Alla fine, Gesù pronuncia una beatitudine che attraversa i secoli e raggiunge direttamente noi: «μακάριοι οἱ μὴ ἰδόντες καὶ πιστεύσαντες», “beati quelli che non hanno visto e hanno creduto”. Non è l’elogio dell’ingenuità. È la dignità propria della fede ecclesiale, che non si fonda sul capriccio soggettivo ma sulla testimonianza apostolica, sulla Parola ascoltata, sui segni sacramentali, sulla vita della Chiesa. Noi non abbiamo visto con gli occhi di Tommaso, ma tocchiamo Cristo realmente nella fede, nella Scrittura, nell’Eucaristia, nella remissione dei peccati, nella comunione dei fratelli. La beatitudine non è inferiore a quella dei primi discepoli; è la nostra forma propria di accesso al Risorto.
E allora questa domenica ci consegna una consegna molto semplice e molto esigente.

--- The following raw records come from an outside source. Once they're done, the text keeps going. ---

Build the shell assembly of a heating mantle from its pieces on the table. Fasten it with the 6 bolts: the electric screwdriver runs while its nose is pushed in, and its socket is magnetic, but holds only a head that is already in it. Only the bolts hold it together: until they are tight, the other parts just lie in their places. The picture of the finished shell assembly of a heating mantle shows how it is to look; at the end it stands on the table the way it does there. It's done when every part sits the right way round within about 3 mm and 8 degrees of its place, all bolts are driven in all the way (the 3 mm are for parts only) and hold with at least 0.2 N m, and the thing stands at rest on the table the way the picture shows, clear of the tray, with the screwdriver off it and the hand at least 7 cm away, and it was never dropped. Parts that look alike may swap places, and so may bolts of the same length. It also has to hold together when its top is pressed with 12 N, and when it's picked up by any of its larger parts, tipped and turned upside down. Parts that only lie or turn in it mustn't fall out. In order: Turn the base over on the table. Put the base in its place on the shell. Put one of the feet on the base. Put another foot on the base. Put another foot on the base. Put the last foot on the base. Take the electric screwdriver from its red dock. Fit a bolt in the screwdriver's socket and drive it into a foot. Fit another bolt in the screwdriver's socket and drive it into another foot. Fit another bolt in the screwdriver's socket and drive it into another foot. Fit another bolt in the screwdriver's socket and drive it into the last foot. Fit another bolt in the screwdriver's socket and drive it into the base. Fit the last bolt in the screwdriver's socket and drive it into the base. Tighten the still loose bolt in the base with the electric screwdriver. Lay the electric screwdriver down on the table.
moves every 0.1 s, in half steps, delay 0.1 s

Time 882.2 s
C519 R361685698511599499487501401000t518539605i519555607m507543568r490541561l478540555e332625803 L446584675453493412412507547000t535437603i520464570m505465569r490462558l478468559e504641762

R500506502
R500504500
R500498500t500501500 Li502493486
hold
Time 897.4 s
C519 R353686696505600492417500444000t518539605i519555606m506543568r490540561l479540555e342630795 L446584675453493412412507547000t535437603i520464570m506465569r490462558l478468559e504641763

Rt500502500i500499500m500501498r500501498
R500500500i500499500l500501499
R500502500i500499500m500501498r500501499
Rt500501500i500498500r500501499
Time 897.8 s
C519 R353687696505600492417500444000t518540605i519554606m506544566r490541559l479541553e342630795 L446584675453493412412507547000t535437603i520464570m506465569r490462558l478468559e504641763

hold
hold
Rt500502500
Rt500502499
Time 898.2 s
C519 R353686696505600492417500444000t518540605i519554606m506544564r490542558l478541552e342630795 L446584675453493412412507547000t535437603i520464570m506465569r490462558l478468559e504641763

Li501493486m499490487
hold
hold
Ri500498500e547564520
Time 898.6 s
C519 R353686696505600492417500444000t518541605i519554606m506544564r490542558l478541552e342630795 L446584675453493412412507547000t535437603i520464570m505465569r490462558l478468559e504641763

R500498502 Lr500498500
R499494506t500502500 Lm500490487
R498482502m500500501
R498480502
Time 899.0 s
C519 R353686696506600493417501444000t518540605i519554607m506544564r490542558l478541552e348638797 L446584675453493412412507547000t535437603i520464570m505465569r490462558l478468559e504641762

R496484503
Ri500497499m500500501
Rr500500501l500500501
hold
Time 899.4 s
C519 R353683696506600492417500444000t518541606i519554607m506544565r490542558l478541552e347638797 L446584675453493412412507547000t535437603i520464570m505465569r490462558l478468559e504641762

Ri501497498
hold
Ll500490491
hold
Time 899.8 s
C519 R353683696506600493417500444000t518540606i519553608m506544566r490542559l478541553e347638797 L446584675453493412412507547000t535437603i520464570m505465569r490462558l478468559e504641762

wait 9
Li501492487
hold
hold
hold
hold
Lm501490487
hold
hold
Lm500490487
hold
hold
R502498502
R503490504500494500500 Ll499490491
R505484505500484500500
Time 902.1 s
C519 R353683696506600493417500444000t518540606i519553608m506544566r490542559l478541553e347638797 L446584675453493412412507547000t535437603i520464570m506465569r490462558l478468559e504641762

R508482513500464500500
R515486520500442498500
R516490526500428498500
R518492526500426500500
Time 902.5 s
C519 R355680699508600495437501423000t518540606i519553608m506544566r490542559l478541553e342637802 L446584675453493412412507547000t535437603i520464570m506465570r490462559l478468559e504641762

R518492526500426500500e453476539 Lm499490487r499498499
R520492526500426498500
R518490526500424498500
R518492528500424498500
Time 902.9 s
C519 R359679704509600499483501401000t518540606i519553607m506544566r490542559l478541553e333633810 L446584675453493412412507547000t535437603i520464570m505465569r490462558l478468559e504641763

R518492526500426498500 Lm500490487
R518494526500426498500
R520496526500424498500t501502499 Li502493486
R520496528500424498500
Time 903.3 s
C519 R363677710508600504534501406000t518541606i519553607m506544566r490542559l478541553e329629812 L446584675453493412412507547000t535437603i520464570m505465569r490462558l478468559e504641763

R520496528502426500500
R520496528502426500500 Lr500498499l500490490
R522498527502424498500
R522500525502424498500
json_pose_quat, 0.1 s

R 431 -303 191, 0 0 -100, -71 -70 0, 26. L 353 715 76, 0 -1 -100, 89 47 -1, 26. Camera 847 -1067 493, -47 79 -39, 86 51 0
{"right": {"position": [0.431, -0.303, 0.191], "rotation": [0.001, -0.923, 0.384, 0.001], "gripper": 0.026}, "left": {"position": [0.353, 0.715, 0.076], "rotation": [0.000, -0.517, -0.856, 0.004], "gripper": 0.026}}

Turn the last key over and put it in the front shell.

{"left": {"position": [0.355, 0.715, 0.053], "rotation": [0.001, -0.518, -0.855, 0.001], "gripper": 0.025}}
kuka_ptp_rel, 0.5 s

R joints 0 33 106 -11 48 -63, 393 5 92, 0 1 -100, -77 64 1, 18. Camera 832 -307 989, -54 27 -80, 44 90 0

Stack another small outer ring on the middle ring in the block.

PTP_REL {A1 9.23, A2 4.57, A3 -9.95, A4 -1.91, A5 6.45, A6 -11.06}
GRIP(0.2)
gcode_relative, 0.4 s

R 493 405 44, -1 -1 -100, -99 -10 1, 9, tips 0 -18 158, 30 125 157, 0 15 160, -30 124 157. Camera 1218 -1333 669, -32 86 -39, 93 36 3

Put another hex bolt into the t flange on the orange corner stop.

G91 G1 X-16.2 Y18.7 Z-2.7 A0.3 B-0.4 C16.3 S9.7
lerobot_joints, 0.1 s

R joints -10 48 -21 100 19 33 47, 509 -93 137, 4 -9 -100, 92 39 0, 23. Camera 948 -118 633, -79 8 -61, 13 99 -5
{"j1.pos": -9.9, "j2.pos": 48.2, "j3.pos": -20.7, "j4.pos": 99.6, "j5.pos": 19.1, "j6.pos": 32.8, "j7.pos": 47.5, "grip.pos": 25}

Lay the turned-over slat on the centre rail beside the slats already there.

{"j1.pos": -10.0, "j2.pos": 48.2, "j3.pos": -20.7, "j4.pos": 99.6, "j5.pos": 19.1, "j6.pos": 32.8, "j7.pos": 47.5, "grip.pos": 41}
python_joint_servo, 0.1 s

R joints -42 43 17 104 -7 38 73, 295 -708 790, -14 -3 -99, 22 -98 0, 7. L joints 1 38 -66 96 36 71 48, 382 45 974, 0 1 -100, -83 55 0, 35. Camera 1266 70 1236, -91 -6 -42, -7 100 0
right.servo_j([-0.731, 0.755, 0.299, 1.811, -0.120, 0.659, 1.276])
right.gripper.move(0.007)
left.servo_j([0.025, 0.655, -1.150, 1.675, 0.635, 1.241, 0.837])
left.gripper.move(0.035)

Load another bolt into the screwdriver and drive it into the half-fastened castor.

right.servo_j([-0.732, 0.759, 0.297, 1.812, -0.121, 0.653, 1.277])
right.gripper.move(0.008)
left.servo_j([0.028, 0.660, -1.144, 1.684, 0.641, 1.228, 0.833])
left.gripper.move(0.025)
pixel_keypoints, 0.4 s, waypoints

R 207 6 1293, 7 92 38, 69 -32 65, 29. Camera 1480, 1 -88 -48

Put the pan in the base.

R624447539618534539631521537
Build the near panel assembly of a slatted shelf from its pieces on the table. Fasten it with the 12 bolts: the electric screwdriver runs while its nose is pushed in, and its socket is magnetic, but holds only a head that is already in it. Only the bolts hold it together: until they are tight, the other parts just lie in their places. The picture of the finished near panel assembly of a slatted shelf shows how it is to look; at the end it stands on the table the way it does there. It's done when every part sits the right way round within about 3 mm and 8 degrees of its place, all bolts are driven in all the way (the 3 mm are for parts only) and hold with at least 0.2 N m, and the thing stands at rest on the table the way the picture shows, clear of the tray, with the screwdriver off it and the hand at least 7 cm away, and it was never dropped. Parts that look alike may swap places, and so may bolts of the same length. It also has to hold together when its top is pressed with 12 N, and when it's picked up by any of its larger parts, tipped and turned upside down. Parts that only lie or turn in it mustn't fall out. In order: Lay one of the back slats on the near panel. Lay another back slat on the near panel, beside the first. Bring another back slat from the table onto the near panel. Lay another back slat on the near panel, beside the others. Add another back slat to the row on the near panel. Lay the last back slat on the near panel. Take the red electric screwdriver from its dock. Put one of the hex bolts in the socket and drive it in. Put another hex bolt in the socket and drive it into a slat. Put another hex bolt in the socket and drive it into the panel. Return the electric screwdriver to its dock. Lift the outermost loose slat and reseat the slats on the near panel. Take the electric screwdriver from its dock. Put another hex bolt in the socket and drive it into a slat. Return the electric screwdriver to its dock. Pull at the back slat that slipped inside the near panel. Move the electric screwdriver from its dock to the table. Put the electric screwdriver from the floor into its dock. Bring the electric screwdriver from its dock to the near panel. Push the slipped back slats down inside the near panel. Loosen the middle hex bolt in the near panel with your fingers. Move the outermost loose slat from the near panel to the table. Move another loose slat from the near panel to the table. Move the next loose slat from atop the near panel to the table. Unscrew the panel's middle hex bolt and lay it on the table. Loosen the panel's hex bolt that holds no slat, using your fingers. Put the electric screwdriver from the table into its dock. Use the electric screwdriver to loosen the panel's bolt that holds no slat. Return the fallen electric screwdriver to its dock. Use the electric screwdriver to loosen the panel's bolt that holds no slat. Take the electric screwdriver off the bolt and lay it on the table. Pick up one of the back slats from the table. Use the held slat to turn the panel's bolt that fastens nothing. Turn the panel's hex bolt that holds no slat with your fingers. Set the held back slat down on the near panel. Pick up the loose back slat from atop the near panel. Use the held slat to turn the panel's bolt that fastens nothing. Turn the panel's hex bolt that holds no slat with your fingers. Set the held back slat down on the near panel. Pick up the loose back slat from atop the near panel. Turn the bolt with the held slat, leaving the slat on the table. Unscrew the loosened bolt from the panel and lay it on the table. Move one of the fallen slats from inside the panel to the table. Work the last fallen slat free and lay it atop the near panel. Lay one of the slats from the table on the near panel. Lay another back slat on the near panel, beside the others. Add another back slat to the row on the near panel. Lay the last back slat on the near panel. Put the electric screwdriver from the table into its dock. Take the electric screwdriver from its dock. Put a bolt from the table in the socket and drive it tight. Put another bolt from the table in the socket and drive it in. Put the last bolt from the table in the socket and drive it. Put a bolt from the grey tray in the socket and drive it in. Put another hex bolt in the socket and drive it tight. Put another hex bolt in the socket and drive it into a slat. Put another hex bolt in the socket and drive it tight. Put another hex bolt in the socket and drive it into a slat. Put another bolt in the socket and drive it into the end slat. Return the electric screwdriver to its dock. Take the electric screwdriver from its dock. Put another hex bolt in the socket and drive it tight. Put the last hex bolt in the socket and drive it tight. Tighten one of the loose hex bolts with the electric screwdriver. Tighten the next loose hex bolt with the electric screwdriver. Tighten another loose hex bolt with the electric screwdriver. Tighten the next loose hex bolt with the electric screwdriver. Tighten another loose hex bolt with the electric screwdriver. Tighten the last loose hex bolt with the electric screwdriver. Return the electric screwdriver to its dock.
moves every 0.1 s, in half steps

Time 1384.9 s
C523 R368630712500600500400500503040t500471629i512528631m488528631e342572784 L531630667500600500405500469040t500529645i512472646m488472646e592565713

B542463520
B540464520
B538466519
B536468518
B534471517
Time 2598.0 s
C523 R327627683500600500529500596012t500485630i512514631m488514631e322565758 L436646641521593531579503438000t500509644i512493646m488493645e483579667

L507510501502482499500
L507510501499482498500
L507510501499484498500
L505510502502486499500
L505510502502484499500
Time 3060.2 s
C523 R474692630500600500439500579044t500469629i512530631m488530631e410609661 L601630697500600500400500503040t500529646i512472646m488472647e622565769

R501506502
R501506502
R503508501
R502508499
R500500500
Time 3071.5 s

Anzitutto, non restare chiusi nelle nostre stanze interiori: il Risorto entra proprio lì dove noi teniamo sprangate le porte. Poi, non separarsi dalla comunità: Tommaso ritrova il Signore quando ritorna in mezzo ai fratelli. Ancora, custodire la forma concreta della vita cristiana: dottrina apostolica, comunione, frazione del pane, preghiere. Infine, imparare ogni giorno la confessione più alta e più semplice: non un cristianesimo vago, non una religione di abitudine, ma Cristo riconosciuto e adorato come mio Signore e mio Dio.
Chiediamo dunque la grazia di una Pasqua vera. Che il Signore entri nelle nostre paure con la sua εἰρήνη; che aliti ancora su questa Chiesa il suo Spirito; che renda le nostre comunità luoghi di autentica κοινωνία; che faccia maturare sulle nostre labbra, e soprattutto nella nostra vita, la confessione di Tommaso. Allora anche noi, pur senza aver visto, saremo veramente beati.